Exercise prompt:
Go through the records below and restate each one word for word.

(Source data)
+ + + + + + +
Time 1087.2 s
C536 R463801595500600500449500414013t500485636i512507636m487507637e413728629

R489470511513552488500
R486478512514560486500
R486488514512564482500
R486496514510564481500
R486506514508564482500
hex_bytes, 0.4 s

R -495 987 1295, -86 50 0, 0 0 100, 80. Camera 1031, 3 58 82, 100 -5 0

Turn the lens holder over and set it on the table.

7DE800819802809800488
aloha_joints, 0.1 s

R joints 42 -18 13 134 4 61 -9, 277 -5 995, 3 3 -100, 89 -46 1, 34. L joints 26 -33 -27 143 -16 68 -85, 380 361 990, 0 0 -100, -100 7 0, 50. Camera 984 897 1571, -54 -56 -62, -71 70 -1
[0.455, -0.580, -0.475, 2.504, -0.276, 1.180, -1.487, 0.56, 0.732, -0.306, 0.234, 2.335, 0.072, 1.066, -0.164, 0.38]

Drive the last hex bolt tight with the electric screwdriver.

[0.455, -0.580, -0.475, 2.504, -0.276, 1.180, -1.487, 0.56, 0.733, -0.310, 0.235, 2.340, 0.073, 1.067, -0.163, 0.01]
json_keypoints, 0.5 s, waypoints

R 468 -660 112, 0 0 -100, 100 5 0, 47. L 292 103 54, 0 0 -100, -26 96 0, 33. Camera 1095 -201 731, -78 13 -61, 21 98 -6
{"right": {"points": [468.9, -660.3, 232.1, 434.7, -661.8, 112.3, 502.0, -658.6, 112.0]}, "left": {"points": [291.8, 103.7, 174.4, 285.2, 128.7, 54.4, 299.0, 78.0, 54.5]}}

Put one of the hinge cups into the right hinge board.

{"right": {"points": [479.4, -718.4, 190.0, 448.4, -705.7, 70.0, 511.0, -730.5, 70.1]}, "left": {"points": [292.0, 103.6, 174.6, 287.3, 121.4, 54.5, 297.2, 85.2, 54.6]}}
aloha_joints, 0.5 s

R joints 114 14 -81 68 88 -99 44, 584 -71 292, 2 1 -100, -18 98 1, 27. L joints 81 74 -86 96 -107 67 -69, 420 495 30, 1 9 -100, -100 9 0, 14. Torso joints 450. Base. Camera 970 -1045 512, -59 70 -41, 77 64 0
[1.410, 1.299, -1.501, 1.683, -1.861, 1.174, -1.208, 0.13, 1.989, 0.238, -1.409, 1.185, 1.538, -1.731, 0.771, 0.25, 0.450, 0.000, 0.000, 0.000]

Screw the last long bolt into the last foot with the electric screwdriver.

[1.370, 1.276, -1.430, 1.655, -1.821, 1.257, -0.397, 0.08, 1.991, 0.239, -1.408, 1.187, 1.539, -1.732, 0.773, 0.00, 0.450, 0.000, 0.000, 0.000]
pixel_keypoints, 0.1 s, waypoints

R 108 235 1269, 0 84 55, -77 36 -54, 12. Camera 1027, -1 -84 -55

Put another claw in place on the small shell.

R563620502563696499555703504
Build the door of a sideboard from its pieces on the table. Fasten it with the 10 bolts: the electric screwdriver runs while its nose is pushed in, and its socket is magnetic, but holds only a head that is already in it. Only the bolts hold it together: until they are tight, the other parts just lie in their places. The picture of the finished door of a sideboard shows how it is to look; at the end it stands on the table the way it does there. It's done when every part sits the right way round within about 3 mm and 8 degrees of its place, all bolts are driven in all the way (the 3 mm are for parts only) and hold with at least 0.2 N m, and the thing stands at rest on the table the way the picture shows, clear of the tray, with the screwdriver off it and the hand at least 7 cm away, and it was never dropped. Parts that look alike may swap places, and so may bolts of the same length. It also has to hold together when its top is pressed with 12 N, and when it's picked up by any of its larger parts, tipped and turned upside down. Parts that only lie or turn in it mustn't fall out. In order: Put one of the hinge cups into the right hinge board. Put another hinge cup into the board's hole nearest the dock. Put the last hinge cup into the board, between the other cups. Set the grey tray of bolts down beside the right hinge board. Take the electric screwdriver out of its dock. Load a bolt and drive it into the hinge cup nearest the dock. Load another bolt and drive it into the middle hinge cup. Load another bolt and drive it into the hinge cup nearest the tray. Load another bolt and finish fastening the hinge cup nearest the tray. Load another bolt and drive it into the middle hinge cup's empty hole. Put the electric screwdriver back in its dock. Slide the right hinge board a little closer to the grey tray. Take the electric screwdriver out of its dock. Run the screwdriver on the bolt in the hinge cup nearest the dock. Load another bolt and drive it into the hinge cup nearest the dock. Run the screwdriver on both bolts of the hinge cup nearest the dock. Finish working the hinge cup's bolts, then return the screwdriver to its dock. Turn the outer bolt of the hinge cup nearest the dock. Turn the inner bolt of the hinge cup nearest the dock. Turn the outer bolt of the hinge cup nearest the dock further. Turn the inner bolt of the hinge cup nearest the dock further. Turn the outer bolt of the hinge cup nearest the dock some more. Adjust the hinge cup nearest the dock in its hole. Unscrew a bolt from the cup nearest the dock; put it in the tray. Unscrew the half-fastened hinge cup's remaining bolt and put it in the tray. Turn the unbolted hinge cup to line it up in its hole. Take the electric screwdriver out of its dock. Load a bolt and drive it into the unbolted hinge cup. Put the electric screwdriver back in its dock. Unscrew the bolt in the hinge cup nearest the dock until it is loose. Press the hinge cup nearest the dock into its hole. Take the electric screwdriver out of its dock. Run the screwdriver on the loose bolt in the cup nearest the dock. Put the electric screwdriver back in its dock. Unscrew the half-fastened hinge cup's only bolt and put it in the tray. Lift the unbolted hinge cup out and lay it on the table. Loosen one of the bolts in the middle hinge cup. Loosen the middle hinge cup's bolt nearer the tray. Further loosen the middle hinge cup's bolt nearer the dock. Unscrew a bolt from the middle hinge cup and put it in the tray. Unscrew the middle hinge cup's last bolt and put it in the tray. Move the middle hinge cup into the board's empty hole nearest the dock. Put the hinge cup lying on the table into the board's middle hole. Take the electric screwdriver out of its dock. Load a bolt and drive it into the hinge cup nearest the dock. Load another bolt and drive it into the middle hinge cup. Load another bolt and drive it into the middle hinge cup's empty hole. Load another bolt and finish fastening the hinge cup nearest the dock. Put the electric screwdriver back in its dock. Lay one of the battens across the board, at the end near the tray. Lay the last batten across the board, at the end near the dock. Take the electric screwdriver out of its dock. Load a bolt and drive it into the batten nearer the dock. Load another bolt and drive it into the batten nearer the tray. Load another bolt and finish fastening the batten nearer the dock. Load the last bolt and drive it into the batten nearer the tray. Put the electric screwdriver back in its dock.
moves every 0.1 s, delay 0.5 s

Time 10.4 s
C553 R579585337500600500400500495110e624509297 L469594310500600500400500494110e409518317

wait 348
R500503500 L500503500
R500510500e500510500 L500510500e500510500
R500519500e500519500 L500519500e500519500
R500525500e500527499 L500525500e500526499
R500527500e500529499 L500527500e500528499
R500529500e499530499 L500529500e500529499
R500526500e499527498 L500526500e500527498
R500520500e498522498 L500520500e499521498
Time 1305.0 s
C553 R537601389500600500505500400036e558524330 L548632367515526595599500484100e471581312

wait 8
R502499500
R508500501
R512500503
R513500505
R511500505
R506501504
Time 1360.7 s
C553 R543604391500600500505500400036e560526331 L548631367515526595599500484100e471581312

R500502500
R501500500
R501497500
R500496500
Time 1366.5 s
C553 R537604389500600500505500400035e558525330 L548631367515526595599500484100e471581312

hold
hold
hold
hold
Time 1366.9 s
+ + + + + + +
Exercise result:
Time 1087.2 s
C536 R463801595500600500449500414013t500485636i512507636m487507637e413728629

R489470511513552488500
R486478512514560486500
R486488514512564482500
R486496514510564481500
R486506514508564482500
hex_bytes, 0.4 s

R -495 987 1295, -86 50 0, 0 0 100, 80. Camera 1031, 3 58 82, 100 -5 0

Turn the lens holder over and set it on the table.

7DE800819802809800488
aloha_joints, 0.1 s

R joints 42 -18 13 134 4 61 -9, 277 -5 995, 3 3 -100, 89 -46 1, 34. L joints 26 -33 -27 143 -16 68 -85, 380 361 990, 0 0 -100, -100 7 0, 50. Camera 984 897 1571, -54 -56 -62, -71 70 -1
[0.455, -0.580, -0.475, 2.504, -0.276, 1.180, -1.487, 0.56, 0.732, -0.306, 0.234, 2.335, 0.072, 1.066, -0.164, 0.38]

Drive the last hex bolt tight with the electric screwdriver.

[0.455, -0.580, -0.475, 2.504, -0.276, 1.180, -1.487, 0.56, 0.733, -0.310, 0.235, 2.340, 0.073, 1.067, -0.163, 0.01]
json_keypoints, 0.5 s, waypoints

R 468 -660 112, 0 0 -100, 100 5 0, 47. L 292 103 54, 0 0 -100, -26 96 0, 33. Camera 1095 -201 731, -78 13 -61, 21 98 -6
{"right": {"points": [468.9, -660.3, 232.1, 434.7, -661.8, 112.3, 502.0, -658.6, 112.0]}, "left": {"points": [291.8, 103.7, 174.4, 285.2, 128.7, 54.4, 299.0, 78.0, 54.5]}}

Put one of the hinge cups into the right hinge board.

{"right": {"points": [479.4, -718.4, 190.0, 448.4, -705.7, 70.0, 511.0, -730.5, 70.1]}, "left": {"points": [292.0, 103.6, 174.6, 287.3, 121.4, 54.5, 297.2, 85.2, 54.6]}}
aloha_joints, 0.5 s

R joints 114 14 -81 68 88 -99 44, 584 -71 292, 2 1 -100, -18 98 1, 27. L joints 81 74 -86 96 -107 67 -69, 420 495 30, 1 9 -100, -100 9 0, 14. Torso joints 450. Base. Camera 970 -1045 512, -59 70 -41, 77 64 0
[1.410, 1.299, -1.501, 1.683, -1.861, 1.174, -1.208, 0.13, 1.989, 0.238, -1.409, 1.185, 1.538, -1.731, 0.771, 0.25, 0.450, 0.000, 0.000, 0.000]

Screw the last long bolt into the last foot with the electric screwdriver.

[1.370, 1.276, -1.430, 1.655, -1.821, 1.257, -0.397, 0.08, 1.991, 0.239, -1.408, 1.187, 1.539, -1.732, 0.773, 0.00, 0.450, 0.000, 0.000, 0.000]
pixel_keypoints, 0.1 s, waypoints

R 108 235 1269, 0 84 55, -77 36 -54, 12. Camera 1027, -1 -84 -55

Put another claw in place on the small shell.

R563620502563696499555703504
Build the door of a sideboard from its pieces on the table. Fasten it with the 10 bolts: the electric screwdriver runs while its nose is pushed in, and its socket is magnetic, but holds only a head that is already in it. Only the bolts hold it together: until they are tight, the other parts just lie in their places. The picture of the finished door of a sideboard shows how it is to look; at the end it stands on the table the way it does there. It's done when every part sits the right way round within about 3 mm and 8 degrees of its place, all bolts are driven in all the way (the 3 mm are for parts only) and hold with at least 0.2 N m, and the thing stands at rest on the table the way the picture shows, clear of the tray, with the screwdriver off it and the hand at least 7 cm away, and it was never dropped. Parts that look alike may swap places, and so may bolts of the same length. It also has to hold together when its top is pressed with 12 N, and when it's picked up by any of its larger parts, tipped and turned upside down. Parts that only lie or turn in it mustn't fall out. In order: Put one of the hinge cups into the right hinge board. Put another hinge cup into the board's hole nearest the dock. Put the last hinge cup into the board, between the other cups. Set the grey tray of bolts down beside the right hinge board. Take the electric screwdriver out of its dock. Load a bolt and drive it into the hinge cup nearest the dock. Load another bolt and drive it into the middle hinge cup. Load another bolt and drive it into the hinge cup nearest the tray. Load another bolt and finish fastening the hinge cup nearest the tray. Load another bolt and drive it into the middle hinge cup's empty hole. Put the electric screwdriver back in its dock. Slide the right hinge board a little closer to the grey tray. Take the electric screwdriver out of its dock. Run the screwdriver on the bolt in the hinge cup nearest the dock. Load another bolt and drive it into the hinge cup nearest the dock. Run the screwdriver on both bolts of the hinge cup nearest the dock. Finish working the hinge cup's bolts, then return the screwdriver to its dock. Turn the outer bolt of the hinge cup nearest the dock. Turn the inner bolt of the hinge cup nearest the dock. Turn the outer bolt of the hinge cup nearest the dock further. Turn the inner bolt of the hinge cup nearest the dock further. Turn the outer bolt of the hinge cup nearest the dock some more. Adjust the hinge cup nearest the dock in its hole. Unscrew a bolt from the cup nearest the dock; put it in the tray. Unscrew the half-fastened hinge cup's remaining bolt and put it in the tray. Turn the unbolted hinge cup to line it up in its hole. Take the electric screwdriver out of its dock. Load a bolt and drive it into the unbolted hinge cup. Put the electric screwdriver back in its dock. Unscrew the bolt in the hinge cup nearest the dock until it is loose. Press the hinge cup nearest the dock into its hole. Take the electric screwdriver out of its dock. Run the screwdriver on the loose bolt in the cup nearest the dock. Put the electric screwdriver back in its dock. Unscrew the half-fastened hinge cup's only bolt and put it in the tray. Lift the unbolted hinge cup out and lay it on the table. Loosen one of the bolts in the middle hinge cup. Loosen the middle hinge cup's bolt nearer the tray. Further loosen the middle hinge cup's bolt nearer the dock. Unscrew a bolt from the middle hinge cup and put it in the tray. Unscrew the middle hinge cup's last bolt and put it in the tray. Move the middle hinge cup into the board's empty hole nearest the dock. Put the hinge cup lying on the table into the board's middle hole. Take the electric screwdriver out of its dock. Load a bolt and drive it into the hinge cup nearest the dock. Load another bolt and drive it into the middle hinge cup. Load another bolt and drive it into the middle hinge cup's empty hole. Load another bolt and finish fastening the hinge cup nearest the dock. Put the electric screwdriver back in its dock. Lay one of the battens across the board, at the end near the tray. Lay the last batten across the board, at the end near the dock. Take the electric screwdriver out of its dock. Load a bolt and drive it into the batten nearer the dock. Load another bolt and drive it into the batten nearer the tray. Load another bolt and finish fastening the batten nearer the dock. Load the last bolt and drive it into the batten nearer the tray. Put the electric screwdriver back in its dock.
moves every 0.1 s, delay 0.5 s

Time 10.4 s
C553 R579585337500600500400500495110e624509297 L469594310500600500400500494110e409518317

wait 348
R500503500 L500503500
R500510500e500510500 L500510500e500510500
R500519500e500519500 L500519500e500519500
R500525500e500527499 L500525500e500526499
R500527500e500529499 L500527500e500528499
R500529500e499530499 L500529500e500529499
R500526500e499527498 L500526500e500527498
R500520500e498522498 L500520500e499521498
Time 1305.0 s
C553 R537601389500600500505500400036e558524330 L548632367515526595599500484100e471581312

wait 8
R502499500
R508500501
R512500503
R513500505
R511500505
R506501504
Time 1360.7 s
C553 R543604391500600500505500400036e560526331 L548631367515526595599500484100e471581312

R500502500
R501500500
R501497500
R500496500
Time 1366.5 s
C553 R537604389500600500505500400035e558525330 L548631367515526595599500484100e471581312

hold
hold
hold
hold
Time 1366.9 s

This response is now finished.